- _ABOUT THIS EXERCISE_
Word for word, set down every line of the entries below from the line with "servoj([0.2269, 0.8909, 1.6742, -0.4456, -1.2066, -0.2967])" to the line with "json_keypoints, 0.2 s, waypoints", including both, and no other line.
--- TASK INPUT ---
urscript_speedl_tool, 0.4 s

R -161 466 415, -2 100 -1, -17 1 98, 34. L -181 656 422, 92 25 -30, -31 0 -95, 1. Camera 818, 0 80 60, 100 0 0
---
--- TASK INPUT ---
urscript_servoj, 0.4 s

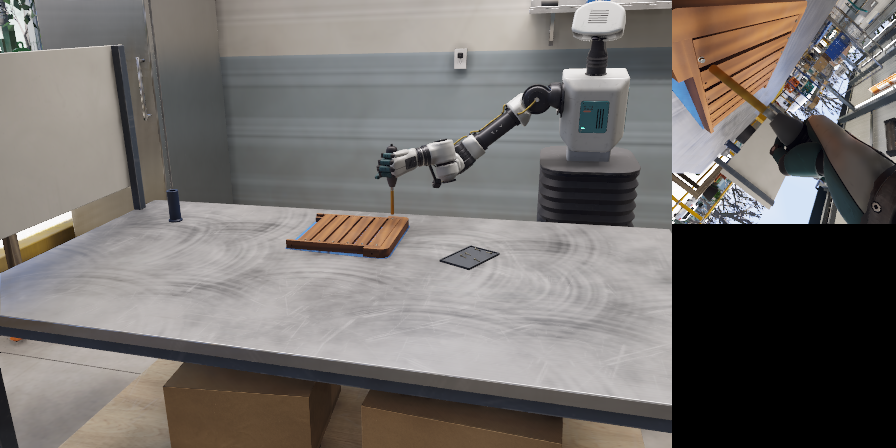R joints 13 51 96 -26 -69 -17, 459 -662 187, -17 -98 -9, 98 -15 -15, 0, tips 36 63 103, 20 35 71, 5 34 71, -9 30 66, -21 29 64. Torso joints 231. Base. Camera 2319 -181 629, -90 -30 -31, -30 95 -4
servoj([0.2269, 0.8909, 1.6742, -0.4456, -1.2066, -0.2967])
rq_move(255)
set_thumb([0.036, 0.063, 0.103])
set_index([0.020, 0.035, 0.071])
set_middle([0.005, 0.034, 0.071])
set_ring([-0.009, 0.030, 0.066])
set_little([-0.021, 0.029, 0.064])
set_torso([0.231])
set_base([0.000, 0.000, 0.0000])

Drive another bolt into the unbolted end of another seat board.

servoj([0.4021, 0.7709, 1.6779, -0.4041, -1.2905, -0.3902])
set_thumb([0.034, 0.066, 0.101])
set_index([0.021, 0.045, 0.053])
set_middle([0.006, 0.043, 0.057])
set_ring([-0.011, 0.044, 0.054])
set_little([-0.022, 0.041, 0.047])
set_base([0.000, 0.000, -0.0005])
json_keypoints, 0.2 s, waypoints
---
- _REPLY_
servoj([0.2269, 0.8909, 1.6742, -0.4456, -1.2066, -0.2967])
rq_move(255)
set_thumb([0.036, 0.063, 0.103])
set_index([0.020, 0.035, 0.071])
set_middle([0.005, 0.034, 0.071])
set_ring([-0.009, 0.030, 0.066])
set_little([-0.021, 0.029, 0.064])
set_torso([0.231])
set_base([0.000, 0.000, 0.0000])

Drive another bolt into the unbolted end of another seat board.

servoj([0.4021, 0.7709, 1.6779, -0.4041, -1.2905, -0.3902])
set_thumb([0.034, 0.066, 0.101])
set_index([0.021, 0.045, 0.053])
set_middle([0.006, 0.043, 0.057])
set_ring([-0.011, 0.044, 0.054])
set_little([-0.022, 0.041, 0.047])
set_base([0.000, 0.000, -0.0005])
json_keypoints, 0.2 s, waypoints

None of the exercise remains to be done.